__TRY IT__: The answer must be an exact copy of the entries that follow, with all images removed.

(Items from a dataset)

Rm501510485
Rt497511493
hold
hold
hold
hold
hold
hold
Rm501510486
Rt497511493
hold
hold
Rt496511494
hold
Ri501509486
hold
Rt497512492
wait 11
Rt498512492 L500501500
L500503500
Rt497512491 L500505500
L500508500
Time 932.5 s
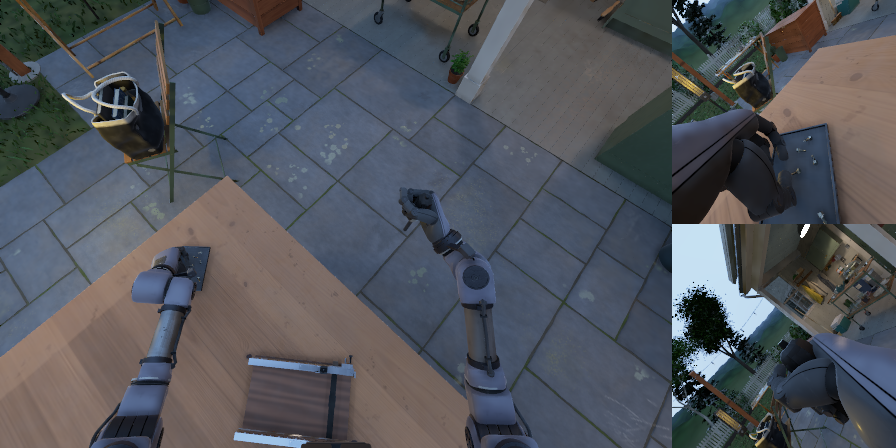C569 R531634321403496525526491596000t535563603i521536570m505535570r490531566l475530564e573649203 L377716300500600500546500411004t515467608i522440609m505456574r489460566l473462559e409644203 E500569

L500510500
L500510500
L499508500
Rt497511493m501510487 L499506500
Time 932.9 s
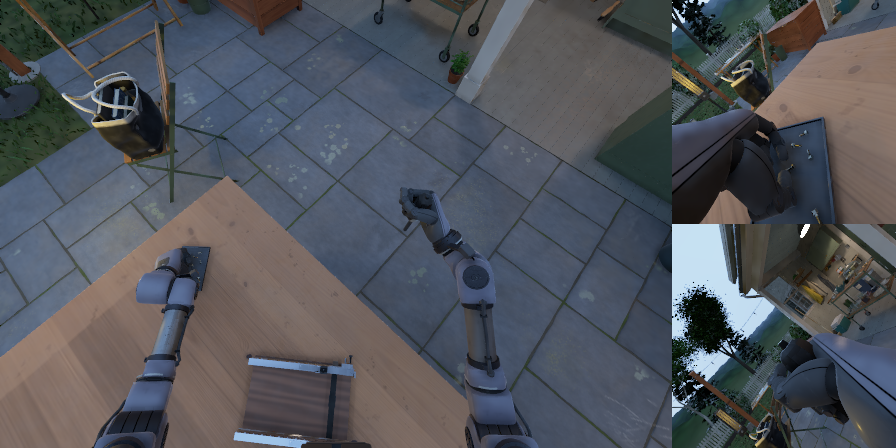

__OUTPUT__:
Rm501510485
Rt497511493
hold
hold
hold
hold
hold
hold
Rm501510486
Rt497511493
hold
hold
Rt496511494
hold
Ri501509486
hold
Rt497512492
wait 11
Rt498512492 L500501500
L500503500
Rt497512491 L500505500
L500508500
Time 932.5 s
C569 R531634321403496525526491596000t535563603i521536570m505535570r490531566l475530564e573649203 L377716300500600500546500411004t515467608i522440609m505456574r489460566l473462559e409644203 E500569

L500510500
L500510500
L499508500
Rt497511493m501510487 L499506500
Time 932.9 s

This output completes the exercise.